The decision was announced by Kathleen Sibelius, Secretary of Health and Human Services, in a 15-page “guidance” released on December 16. In a sense, the President decided not to decide. The list of essential benefits will be left up to the individual states. Each state is supposed to choose an existing health insurance plan as a benchmark. All insurers are required to either provide the same benefits as the benchmark plan, or coverage of equal or greater value.
States have wide latitude in selecting a benchmark plan. It could be any one of the following:
- One of the three largest health plans for state employees.
- One of the three largest small group plans operating in the state.
- The largest commercial health maintence organization in the state.
- One of the three largest health plans for federal employees.
Complicating the states' decisions is the fact that some of the eligible benchmark plans do not provide coverage in all ten required categories. It's not clear how that problem will be resolved.
The decision was accompanied by a flurry of states' rights rhetoric straight out of the Elephant playbook. Sibelius said, “We want to give the states the flexibility to choose an essential health benefits package right for them.”
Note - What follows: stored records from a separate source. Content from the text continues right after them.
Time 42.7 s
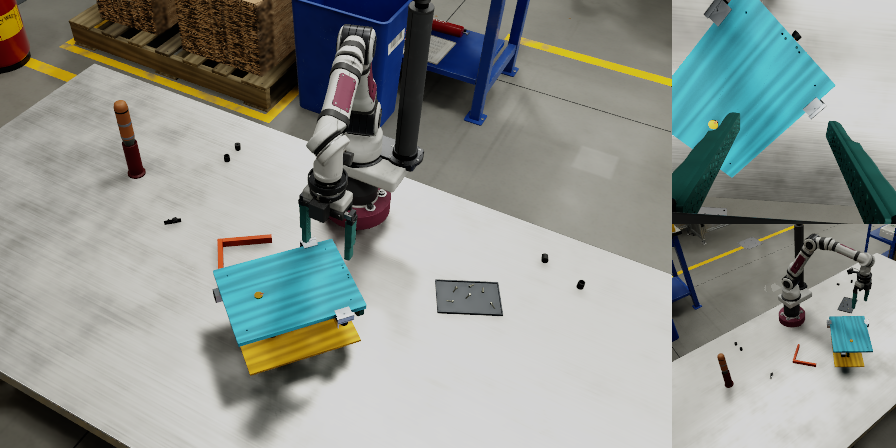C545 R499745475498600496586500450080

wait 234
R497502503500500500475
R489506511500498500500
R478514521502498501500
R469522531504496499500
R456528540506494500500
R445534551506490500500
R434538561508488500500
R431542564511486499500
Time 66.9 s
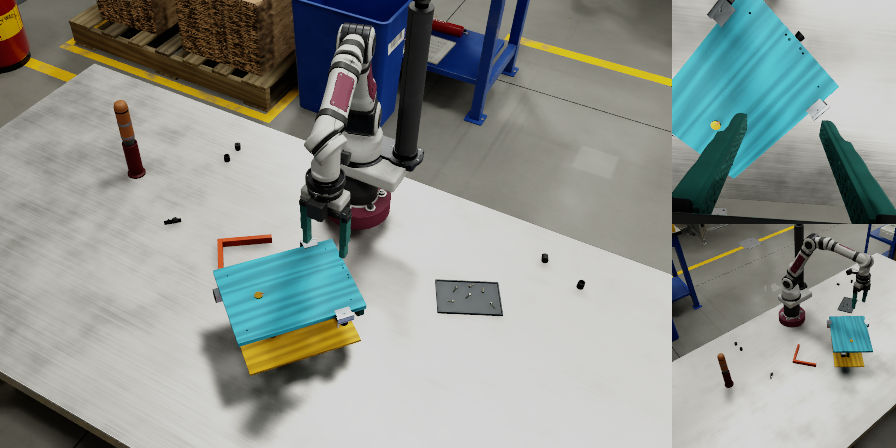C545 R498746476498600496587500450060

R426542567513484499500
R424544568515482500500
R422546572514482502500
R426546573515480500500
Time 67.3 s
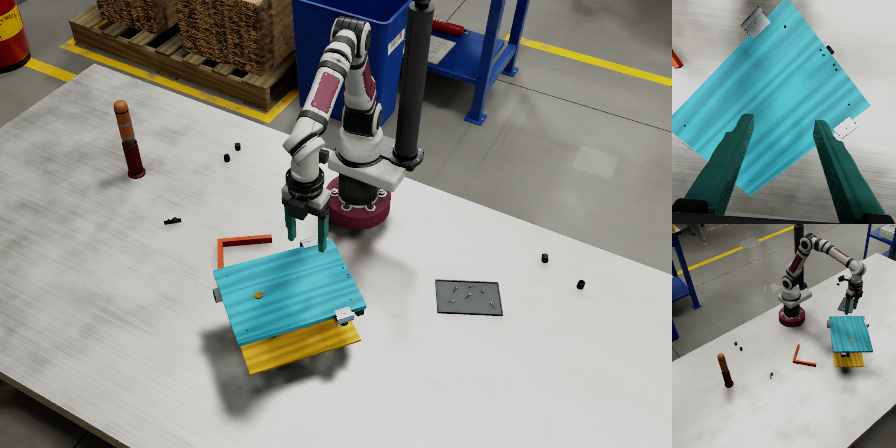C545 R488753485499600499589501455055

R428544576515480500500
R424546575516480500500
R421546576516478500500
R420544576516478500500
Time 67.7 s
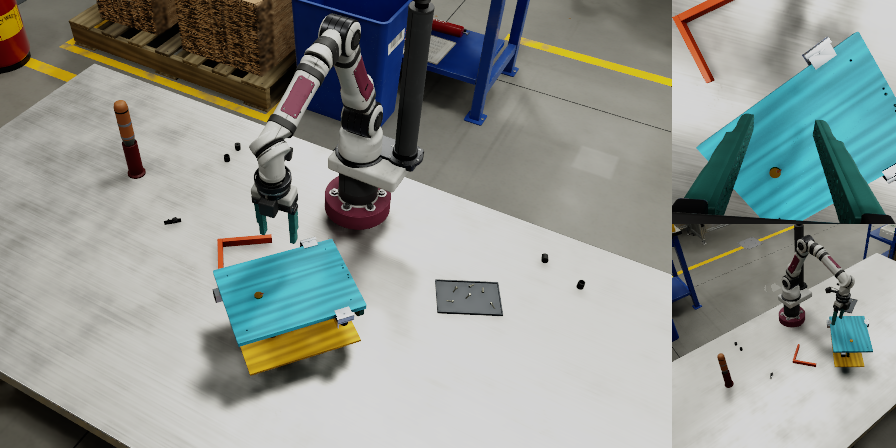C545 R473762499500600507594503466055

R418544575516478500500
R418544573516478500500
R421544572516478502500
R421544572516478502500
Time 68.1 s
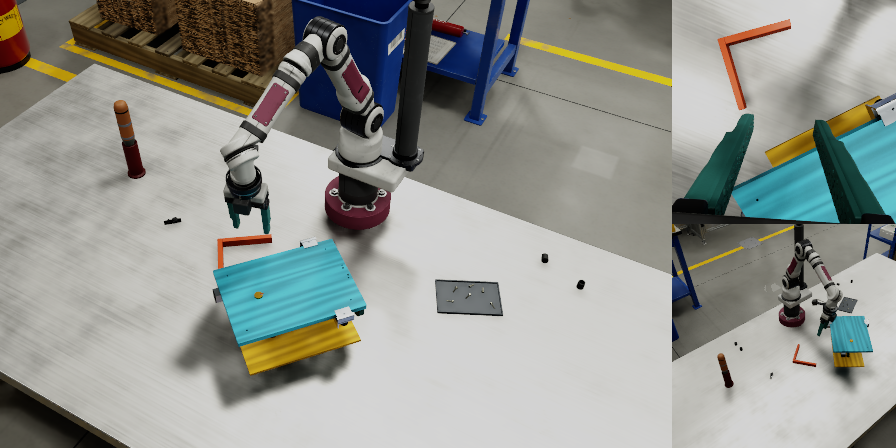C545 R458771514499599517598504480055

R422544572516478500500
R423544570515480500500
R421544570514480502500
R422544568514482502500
Although the outcome of these state-level deliberations is uncertain, I think we can make some predictions with confidence. First, the decision ensures that basic health insurance will vary a great deal from one state to another, with resulting inequality of health outcomes. Secondly, since most of the possible benchmarks are from within the state, states whose residents already have comprehensive coverage are likely to continue to have it, while states whose citizens are underinsured will continue to underinsure them. Finally, the result of this decision will probably be poorer health care for U. S. citizens generally than had the federal government made the decision. I say this for several reasons:
- The states will have to pay part of the expenses of any expanded health care coverage. Even blue states like New York, California and Illinois are strapped for cash right now.
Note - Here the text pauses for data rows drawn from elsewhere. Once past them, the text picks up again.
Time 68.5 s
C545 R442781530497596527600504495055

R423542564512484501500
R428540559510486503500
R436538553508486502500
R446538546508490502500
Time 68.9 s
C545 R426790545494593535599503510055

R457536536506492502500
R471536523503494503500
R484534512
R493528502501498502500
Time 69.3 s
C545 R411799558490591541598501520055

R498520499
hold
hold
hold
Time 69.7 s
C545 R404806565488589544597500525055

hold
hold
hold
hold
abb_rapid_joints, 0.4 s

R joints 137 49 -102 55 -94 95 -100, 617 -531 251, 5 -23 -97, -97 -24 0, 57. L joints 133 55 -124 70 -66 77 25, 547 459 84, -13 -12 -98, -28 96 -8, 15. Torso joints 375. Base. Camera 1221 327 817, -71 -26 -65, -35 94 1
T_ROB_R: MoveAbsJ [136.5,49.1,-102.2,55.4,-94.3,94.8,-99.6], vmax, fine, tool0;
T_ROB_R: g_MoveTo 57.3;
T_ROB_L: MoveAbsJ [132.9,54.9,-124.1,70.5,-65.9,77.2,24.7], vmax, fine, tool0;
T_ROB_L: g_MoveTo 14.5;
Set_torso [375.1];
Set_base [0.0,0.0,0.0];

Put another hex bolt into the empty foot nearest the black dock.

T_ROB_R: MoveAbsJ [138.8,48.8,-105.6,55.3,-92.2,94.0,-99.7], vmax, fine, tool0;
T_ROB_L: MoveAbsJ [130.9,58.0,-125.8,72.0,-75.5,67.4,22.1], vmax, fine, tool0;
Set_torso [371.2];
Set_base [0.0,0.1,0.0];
- The Elephant Party controls most of the state governorships (29, compared to 20 Jackasses and one Independent). Some Elephant Attorneys General are participating in lawsuits to have the ACA declared unconstitutional. Among the states where we can expect hostility to the ACA is Pennsylvania, where the Elephants control all three branches of government and typically refuse to even consult with the Jackasses on pending legislation.
- This decision will lead to a predictable stampede. Health insurance and Chamber of Commerce lobbyists will descend on our state capitols wheeling barrows of cash into the waiting arms of our public servants. In fact, this may be the greatest fundraising bonanza for state legislators in the history of the country. Public interest groups will be even less able to compete than they were at the federal level.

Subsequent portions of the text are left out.